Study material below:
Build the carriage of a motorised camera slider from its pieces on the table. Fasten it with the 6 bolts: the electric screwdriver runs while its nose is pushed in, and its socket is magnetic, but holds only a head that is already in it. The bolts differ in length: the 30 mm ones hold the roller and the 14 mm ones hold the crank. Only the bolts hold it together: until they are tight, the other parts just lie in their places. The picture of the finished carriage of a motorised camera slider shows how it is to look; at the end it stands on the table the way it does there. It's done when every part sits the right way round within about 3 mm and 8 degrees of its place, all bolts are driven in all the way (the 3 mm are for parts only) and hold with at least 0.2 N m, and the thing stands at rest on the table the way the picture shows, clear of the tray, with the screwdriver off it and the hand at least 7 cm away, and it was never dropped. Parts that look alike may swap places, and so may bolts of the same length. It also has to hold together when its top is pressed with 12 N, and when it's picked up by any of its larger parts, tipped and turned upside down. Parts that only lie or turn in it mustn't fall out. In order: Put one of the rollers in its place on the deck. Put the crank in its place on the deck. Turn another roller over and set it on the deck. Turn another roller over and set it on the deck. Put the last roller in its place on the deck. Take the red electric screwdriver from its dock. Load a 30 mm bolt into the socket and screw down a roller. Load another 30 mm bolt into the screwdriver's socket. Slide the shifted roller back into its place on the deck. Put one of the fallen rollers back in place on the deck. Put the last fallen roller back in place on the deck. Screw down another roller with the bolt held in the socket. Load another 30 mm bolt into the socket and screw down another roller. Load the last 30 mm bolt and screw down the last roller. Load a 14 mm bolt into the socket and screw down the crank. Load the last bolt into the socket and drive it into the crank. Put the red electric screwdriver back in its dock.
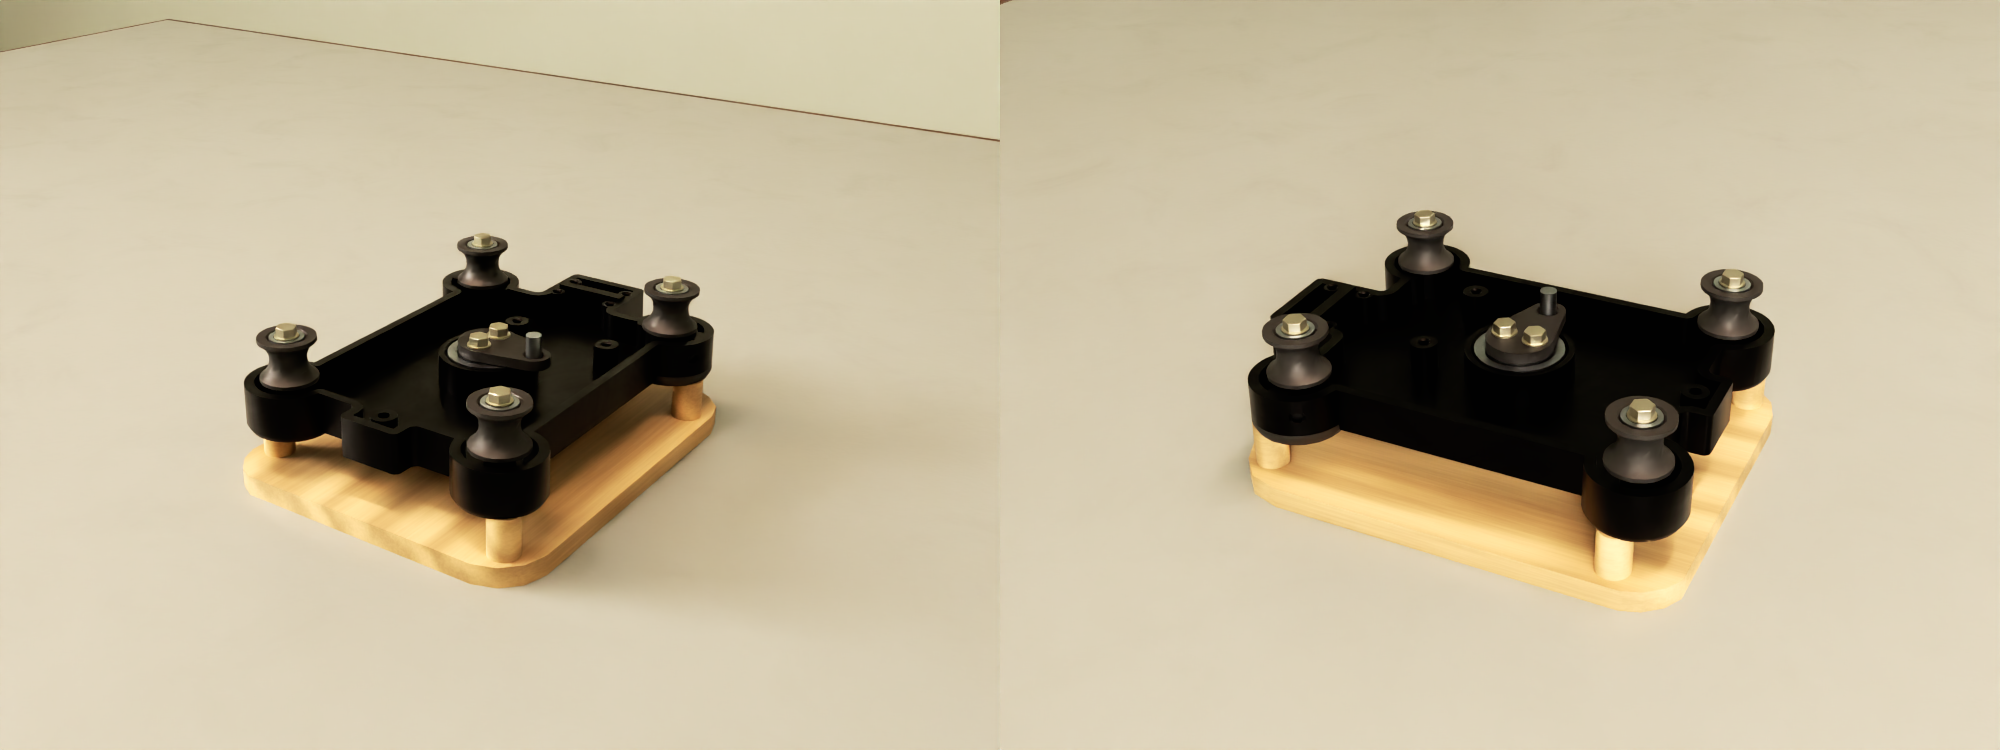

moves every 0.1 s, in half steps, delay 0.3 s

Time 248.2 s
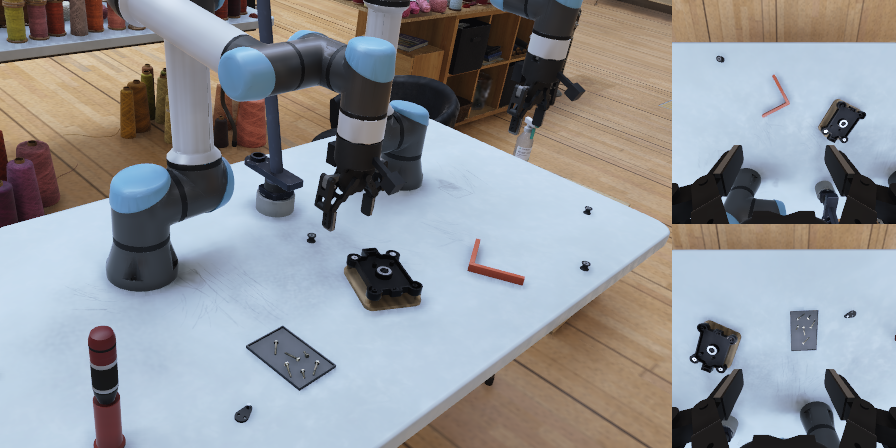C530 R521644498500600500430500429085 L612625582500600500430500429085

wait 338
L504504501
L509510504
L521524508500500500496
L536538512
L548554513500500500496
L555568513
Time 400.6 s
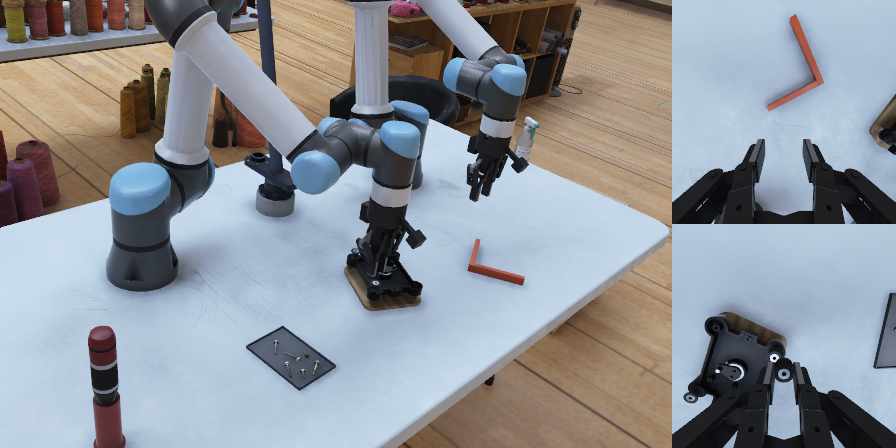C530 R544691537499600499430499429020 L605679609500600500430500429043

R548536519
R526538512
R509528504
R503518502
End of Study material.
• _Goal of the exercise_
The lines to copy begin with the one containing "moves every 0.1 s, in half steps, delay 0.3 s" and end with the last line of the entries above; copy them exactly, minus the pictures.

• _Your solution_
moves every 0.1 s, in half steps, delay 0.3 s

Time 248.2 s
C530 R521644498500600500430500429085 L612625582500600500430500429085

wait 338
L504504501
L509510504
L521524508500500500496
L536538512
L548554513500500500496
L555568513
Time 400.6 s
C530 R544691537499600499430499429020 L605679609500600500430500429043

R548536519
R526538512
R509528504
R503518502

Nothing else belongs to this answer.